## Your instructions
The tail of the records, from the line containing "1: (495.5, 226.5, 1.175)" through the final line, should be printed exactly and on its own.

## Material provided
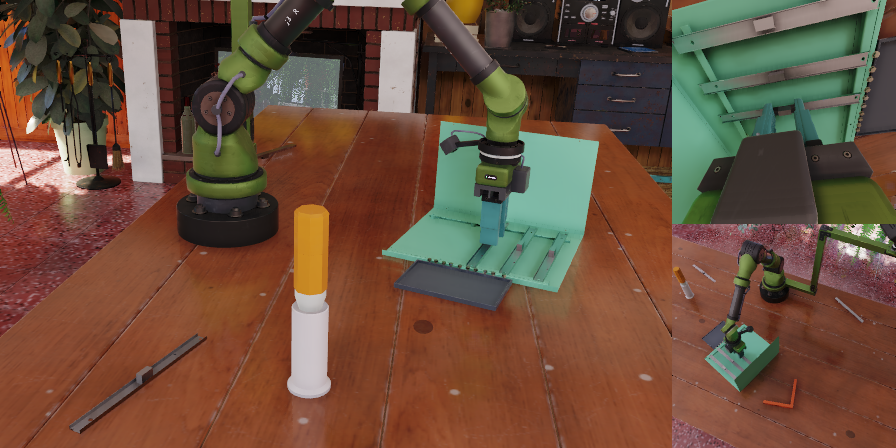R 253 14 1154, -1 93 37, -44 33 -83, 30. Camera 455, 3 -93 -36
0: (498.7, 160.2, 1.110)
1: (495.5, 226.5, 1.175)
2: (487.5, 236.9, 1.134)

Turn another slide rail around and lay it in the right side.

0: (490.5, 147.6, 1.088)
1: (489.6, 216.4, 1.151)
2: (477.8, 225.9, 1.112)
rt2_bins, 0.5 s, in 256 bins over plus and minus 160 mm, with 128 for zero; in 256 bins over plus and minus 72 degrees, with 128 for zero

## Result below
1: (495.5, 226.5, 1.175)
2: (487.5, 236.9, 1.134)

Turn another slide rail around and lay it in the right side.

0: (490.5, 147.6, 1.088)
1: (489.6, 216.4, 1.151)
2: (477.8, 225.9, 1.112)
rt2_bins, 0.5 s, in 256 bins over plus and minus 160 mm, with 128 for zero; in 256 bins over plus and minus 72 degrees, with 128 for zero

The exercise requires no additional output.